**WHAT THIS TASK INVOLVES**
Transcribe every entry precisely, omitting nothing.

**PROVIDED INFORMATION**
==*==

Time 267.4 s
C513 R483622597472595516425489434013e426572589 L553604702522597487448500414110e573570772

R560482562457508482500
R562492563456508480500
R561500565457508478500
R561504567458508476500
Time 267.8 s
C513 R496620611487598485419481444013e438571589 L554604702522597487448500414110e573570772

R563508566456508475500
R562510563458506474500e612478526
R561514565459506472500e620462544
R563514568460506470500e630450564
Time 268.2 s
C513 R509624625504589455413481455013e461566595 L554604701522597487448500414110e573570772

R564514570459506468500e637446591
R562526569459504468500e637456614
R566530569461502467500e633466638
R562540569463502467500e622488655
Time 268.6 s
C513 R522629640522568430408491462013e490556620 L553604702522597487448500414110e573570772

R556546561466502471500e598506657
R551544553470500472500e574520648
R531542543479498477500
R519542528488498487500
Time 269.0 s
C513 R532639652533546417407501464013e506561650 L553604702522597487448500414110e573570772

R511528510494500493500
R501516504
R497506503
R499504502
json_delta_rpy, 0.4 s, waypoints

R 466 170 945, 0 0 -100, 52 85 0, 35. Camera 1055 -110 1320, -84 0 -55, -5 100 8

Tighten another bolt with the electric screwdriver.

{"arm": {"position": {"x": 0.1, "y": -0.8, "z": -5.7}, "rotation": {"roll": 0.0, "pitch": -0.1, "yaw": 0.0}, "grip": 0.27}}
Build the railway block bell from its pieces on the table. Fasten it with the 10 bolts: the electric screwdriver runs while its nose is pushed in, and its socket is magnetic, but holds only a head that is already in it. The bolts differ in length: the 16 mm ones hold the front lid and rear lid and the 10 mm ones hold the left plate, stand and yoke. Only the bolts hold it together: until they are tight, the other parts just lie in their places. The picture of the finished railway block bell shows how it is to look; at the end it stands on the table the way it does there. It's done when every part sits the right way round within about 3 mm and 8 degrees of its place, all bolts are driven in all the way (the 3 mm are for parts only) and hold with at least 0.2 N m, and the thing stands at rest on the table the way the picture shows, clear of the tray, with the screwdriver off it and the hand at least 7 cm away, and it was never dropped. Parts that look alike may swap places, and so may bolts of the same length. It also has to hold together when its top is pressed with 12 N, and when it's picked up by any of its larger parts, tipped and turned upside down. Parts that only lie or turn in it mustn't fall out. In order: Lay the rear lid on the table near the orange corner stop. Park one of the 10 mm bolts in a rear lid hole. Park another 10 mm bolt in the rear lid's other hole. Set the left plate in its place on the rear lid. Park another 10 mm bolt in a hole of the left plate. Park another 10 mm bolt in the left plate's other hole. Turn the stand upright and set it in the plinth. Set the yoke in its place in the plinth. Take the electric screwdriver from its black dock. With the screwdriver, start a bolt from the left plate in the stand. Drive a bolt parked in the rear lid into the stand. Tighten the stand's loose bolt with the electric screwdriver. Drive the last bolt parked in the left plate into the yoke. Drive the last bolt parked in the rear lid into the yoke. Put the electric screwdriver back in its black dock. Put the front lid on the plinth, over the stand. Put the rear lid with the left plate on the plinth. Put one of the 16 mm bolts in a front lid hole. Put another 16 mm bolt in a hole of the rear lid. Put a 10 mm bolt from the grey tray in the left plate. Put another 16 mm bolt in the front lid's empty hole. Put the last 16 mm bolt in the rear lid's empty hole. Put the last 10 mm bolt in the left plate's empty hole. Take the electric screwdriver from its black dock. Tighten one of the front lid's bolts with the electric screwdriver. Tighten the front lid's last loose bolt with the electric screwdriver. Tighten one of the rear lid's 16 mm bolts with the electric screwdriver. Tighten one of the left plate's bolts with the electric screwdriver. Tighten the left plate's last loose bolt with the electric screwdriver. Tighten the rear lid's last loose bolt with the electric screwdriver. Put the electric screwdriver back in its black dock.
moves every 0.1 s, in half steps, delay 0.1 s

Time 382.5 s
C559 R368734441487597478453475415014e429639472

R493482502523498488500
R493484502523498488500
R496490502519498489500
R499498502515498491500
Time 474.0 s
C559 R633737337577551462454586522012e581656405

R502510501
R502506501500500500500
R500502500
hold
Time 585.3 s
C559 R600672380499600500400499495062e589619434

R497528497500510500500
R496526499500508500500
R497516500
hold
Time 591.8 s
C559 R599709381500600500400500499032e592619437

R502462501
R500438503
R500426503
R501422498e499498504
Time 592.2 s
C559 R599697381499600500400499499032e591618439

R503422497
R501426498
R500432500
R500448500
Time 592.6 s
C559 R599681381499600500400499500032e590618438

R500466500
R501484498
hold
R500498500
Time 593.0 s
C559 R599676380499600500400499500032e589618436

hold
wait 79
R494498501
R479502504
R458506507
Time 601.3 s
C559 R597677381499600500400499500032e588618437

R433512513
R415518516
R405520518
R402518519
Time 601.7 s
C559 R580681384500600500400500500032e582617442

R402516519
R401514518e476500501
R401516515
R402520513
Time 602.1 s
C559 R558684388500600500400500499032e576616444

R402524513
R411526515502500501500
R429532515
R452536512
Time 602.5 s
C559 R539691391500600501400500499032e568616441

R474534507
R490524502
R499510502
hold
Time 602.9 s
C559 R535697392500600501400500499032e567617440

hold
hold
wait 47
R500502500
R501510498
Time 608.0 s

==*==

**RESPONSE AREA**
Time 267.4 s
C513 R483622597472595516425489434013e426572589 L553604702522597487448500414110e573570772

R560482562457508482500
R562492563456508480500
R561500565457508478500
R561504567458508476500
Time 267.8 s
C513 R496620611487598485419481444013e438571589 L554604702522597487448500414110e573570772

R563508566456508475500
R562510563458506474500e612478526
R561514565459506472500e620462544
R563514568460506470500e630450564
Time 268.2 s
C513 R509624625504589455413481455013e461566595 L554604701522597487448500414110e573570772

R564514570459506468500e637446591
R562526569459504468500e637456614
R566530569461502467500e633466638
R562540569463502467500e622488655
Time 268.6 s
C513 R522629640522568430408491462013e490556620 L553604702522597487448500414110e573570772

R556546561466502471500e598506657
R551544553470500472500e574520648
R531542543479498477500
R519542528488498487500
Time 269.0 s
C513 R532639652533546417407501464013e506561650 L553604702522597487448500414110e573570772

R511528510494500493500
R501516504
R497506503
R499504502
json_delta_rpy, 0.4 s, waypoints

R 466 170 945, 0 0 -100, 52 85 0, 35. Camera 1055 -110 1320, -84 0 -55, -5 100 8

Tighten another bolt with the electric screwdriver.

{"arm": {"position": {"x": 0.1, "y": -0.8, "z": -5.7}, "rotation": {"roll": 0.0, "pitch": -0.1, "yaw": 0.0}, "grip": 0.27}}
Build the railway block bell from its pieces on the table. Fasten it with the 10 bolts: the electric screwdriver runs while its nose is pushed in, and its socket is magnetic, but holds only a head that is already in it. The bolts differ in length: the 16 mm ones hold the front lid and rear lid and the 10 mm ones hold the left plate, stand and yoke. Only the bolts hold it together: until they are tight, the other parts just lie in their places. The picture of the finished railway block bell shows how it is to look; at the end it stands on the table the way it does there. It's done when every part sits the right way round within about 3 mm and 8 degrees of its place, all bolts are driven in all the way (the 3 mm are for parts only) and hold with at least 0.2 N m, and the thing stands at rest on the table the way the picture shows, clear of the tray, with the screwdriver off it and the hand at least 7 cm away, and it was never dropped. Parts that look alike may swap places, and so may bolts of the same length. It also has to hold together when its top is pressed with 12 N, and when it's picked up by any of its larger parts, tipped and turned upside down. Parts that only lie or turn in it mustn't fall out. In order: Lay the rear lid on the table near the orange corner stop. Park one of the 10 mm bolts in a rear lid hole. Park another 10 mm bolt in the rear lid's other hole. Set the left plate in its place on the rear lid. Park another 10 mm bolt in a hole of the left plate. Park another 10 mm bolt in the left plate's other hole. Turn the stand upright and set it in the plinth. Set the yoke in its place in the plinth. Take the electric screwdriver from its black dock. With the screwdriver, start a bolt from the left plate in the stand. Drive a bolt parked in the rear lid into the stand. Tighten the stand's loose bolt with the electric screwdriver. Drive the last bolt parked in the left plate into the yoke. Drive the last bolt parked in the rear lid into the yoke. Put the electric screwdriver back in its black dock. Put the front lid on the plinth, over the stand. Put the rear lid with the left plate on the plinth. Put one of the 16 mm bolts in a front lid hole. Put another 16 mm bolt in a hole of the rear lid. Put a 10 mm bolt from the grey tray in the left plate. Put another 16 mm bolt in the front lid's empty hole. Put the last 16 mm bolt in the rear lid's empty hole. Put the last 10 mm bolt in the left plate's empty hole. Take the electric screwdriver from its black dock. Tighten one of the front lid's bolts with the electric screwdriver. Tighten the front lid's last loose bolt with the electric screwdriver. Tighten one of the rear lid's 16 mm bolts with the electric screwdriver. Tighten one of the left plate's bolts with the electric screwdriver. Tighten the left plate's last loose bolt with the electric screwdriver. Tighten the rear lid's last loose bolt with the electric screwdriver. Put the electric screwdriver back in its black dock.
moves every 0.1 s, in half steps, delay 0.1 s

Time 382.5 s
C559 R368734441487597478453475415014e429639472

R493482502523498488500
R493484502523498488500
R496490502519498489500
R499498502515498491500
Time 474.0 s
C559 R633737337577551462454586522012e581656405

R502510501
R502506501500500500500
R500502500
hold
Time 585.3 s
C559 R600672380499600500400499495062e589619434

R497528497500510500500
R496526499500508500500
R497516500
hold
Time 591.8 s
C559 R599709381500600500400500499032e592619437

R502462501
R500438503
R500426503
R501422498e499498504
Time 592.2 s
C559 R599697381499600500400499499032e591618439

R503422497
R501426498
R500432500
R500448500
Time 592.6 s
C559 R599681381499600500400499500032e590618438

R500466500
R501484498
hold
R500498500
Time 593.0 s
C559 R599676380499600500400499500032e589618436

hold
wait 79
R494498501
R479502504
R458506507
Time 601.3 s
C559 R597677381499600500400499500032e588618437

R433512513
R415518516
R405520518
R402518519
Time 601.7 s
C559 R580681384500600500400500500032e582617442

R402516519
R401514518e476500501
R401516515
R402520513
Time 602.1 s
C559 R558684388500600500400500499032e576616444

R402524513
R411526515502500501500
R429532515
R452536512
Time 602.5 s
C559 R539691391500600501400500499032e568616441

R474534507
R490524502
R499510502
hold
Time 602.9 s
C559 R535697392500600501400500499032e567617440

hold
hold
wait 47
R500502500
R501510498
Time 608.0 s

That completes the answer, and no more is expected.